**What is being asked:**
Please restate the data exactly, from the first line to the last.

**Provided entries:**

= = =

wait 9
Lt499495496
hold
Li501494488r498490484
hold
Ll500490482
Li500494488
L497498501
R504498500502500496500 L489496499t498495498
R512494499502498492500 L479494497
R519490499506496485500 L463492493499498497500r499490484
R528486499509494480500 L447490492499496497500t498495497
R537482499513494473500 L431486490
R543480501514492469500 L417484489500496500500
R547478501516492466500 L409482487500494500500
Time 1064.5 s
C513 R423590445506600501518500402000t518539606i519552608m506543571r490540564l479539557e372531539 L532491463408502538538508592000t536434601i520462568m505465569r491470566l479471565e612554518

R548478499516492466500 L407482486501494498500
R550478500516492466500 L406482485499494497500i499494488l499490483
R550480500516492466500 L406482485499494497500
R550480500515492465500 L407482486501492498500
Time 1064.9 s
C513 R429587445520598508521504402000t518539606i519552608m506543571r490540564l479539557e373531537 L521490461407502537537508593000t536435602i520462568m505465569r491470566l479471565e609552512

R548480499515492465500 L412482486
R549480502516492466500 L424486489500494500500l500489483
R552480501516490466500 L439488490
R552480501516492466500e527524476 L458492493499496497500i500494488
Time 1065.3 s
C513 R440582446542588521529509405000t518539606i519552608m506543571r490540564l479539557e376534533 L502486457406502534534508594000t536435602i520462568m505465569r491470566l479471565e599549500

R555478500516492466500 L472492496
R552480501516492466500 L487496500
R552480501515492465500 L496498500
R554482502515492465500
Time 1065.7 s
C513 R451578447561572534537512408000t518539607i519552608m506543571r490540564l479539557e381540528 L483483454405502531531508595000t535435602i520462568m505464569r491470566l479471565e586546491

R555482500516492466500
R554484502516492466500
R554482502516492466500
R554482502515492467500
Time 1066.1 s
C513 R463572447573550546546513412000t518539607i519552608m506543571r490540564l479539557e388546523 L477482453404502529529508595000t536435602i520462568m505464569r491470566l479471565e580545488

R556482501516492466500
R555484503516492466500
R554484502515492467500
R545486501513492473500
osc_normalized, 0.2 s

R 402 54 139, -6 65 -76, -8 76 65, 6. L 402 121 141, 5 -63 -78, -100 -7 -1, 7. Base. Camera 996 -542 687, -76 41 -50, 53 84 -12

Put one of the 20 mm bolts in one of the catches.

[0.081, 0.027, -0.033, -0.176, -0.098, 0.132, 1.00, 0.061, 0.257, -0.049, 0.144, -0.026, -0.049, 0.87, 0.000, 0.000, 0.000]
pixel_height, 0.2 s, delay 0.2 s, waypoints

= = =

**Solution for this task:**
wait 9
Lt499495496
hold
Li501494488r498490484
hold
Ll500490482
Li500494488
L497498501
R504498500502500496500 L489496499t498495498
R512494499502498492500 L479494497
R519490499506496485500 L463492493499498497500r499490484
R528486499509494480500 L447490492499496497500t498495497
R537482499513494473500 L431486490
R543480501514492469500 L417484489500496500500
R547478501516492466500 L409482487500494500500
Time 1064.5 s
C513 R423590445506600501518500402000t518539606i519552608m506543571r490540564l479539557e372531539 L532491463408502538538508592000t536434601i520462568m505465569r491470566l479471565e612554518

R548478499516492466500 L407482486501494498500
R550478500516492466500 L406482485499494497500i499494488l499490483
R550480500516492466500 L406482485499494497500
R550480500515492465500 L407482486501492498500
Time 1064.9 s
C513 R429587445520598508521504402000t518539606i519552608m506543571r490540564l479539557e373531537 L521490461407502537537508593000t536435602i520462568m505465569r491470566l479471565e609552512

R548480499515492465500 L412482486
R549480502516492466500 L424486489500494500500l500489483
R552480501516490466500 L439488490
R552480501516492466500e527524476 L458492493499496497500i500494488
Time 1065.3 s
C513 R440582446542588521529509405000t518539606i519552608m506543571r490540564l479539557e376534533 L502486457406502534534508594000t536435602i520462568m505465569r491470566l479471565e599549500

R555478500516492466500 L472492496
R552480501516492466500 L487496500
R552480501515492465500 L496498500
R554482502515492465500
Time 1065.7 s
C513 R451578447561572534537512408000t518539607i519552608m506543571r490540564l479539557e381540528 L483483454405502531531508595000t535435602i520462568m505464569r491470566l479471565e586546491

R555482500516492466500
R554484502516492466500
R554482502516492466500
R554482502515492467500
Time 1066.1 s
C513 R463572447573550546546513412000t518539607i519552608m506543571r490540564l479539557e388546523 L477482453404502529529508595000t536435602i520462568m505464569r491470566l479471565e580545488

R556482501516492466500
R555484503516492466500
R554484502515492467500
R545486501513492473500
osc_normalized, 0.2 s

R 402 54 139, -6 65 -76, -8 76 65, 6. L 402 121 141, 5 -63 -78, -100 -7 -1, 7. Base. Camera 996 -542 687, -76 41 -50, 53 84 -12

Put one of the 20 mm bolts in one of the catches.

[0.081, 0.027, -0.033, -0.176, -0.098, 0.132, 1.00, 0.061, 0.257, -0.049, 0.144, -0.026, -0.049, 0.87, 0.000, 0.000, 0.000]
pixel_height, 0.2 s, delay 0.2 s, waypoints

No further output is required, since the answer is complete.